Actually implementing all this is complex. Fortunately some nice people have written Flicker which makes the process easy. Flicker is very small, which means it's easy to audit and convince yourself there are no flaws that might allow the host OS to make the isolated world do something unexpected.

The nice thing about this approach is that TC is a very general tool. For instance it has applications in intelligent agents, secure timestamping, oracles and other topics that may be of interest to Bitcoiners. The isolated worlds can create cryptographic proofs of their execution that are verifiable by others - this means you can dramatically increase your trust in a third party, providing an interesting and often cheaper alternative to the "quorum of independent participants" paradigm.

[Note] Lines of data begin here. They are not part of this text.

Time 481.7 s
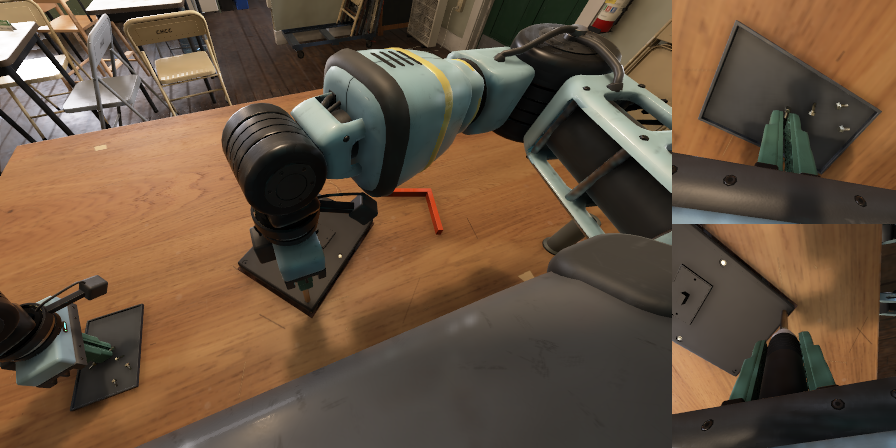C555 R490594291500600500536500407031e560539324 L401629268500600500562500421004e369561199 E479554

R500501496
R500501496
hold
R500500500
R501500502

There are some open questions that need to be solved first:

  • Services like Linode reduce their costs by virtualizing the hardware. It's possible to virtualize TC hardware, indeed, the open source "tboot" project from Intel suspends the host OS and then literally installs a Xen-based hypervisor underneath it on the fly, allowing an entirely separate copy of Linux to boot which runs in parallel to the first one - all tracked by the TPM. However this increases complexity a lot! First versions of TC services would probably want to find a simpler way to support virtualization.
  • How do you make writing secure monitors easy for people who are not necesssarily comfortable with C or C++? Flicker helps a lot but it still assumes fluency in low level programming.
  • How do you abstract and simplify the techniques needed to track external state. For instance, a pool server needs to track who is owed what payouts. Even if an attacker can't compromise the wallet, they could submit bogus payment data to the monitor and trick it into signing away its money. The monitor could potentially store and manage the entire database itself, but there are often better ways. The trick is to make them simple. This is a problem shared with the multi-server approach. Common design patterns would help a lot.

I plan to research some of these topics in the coming months.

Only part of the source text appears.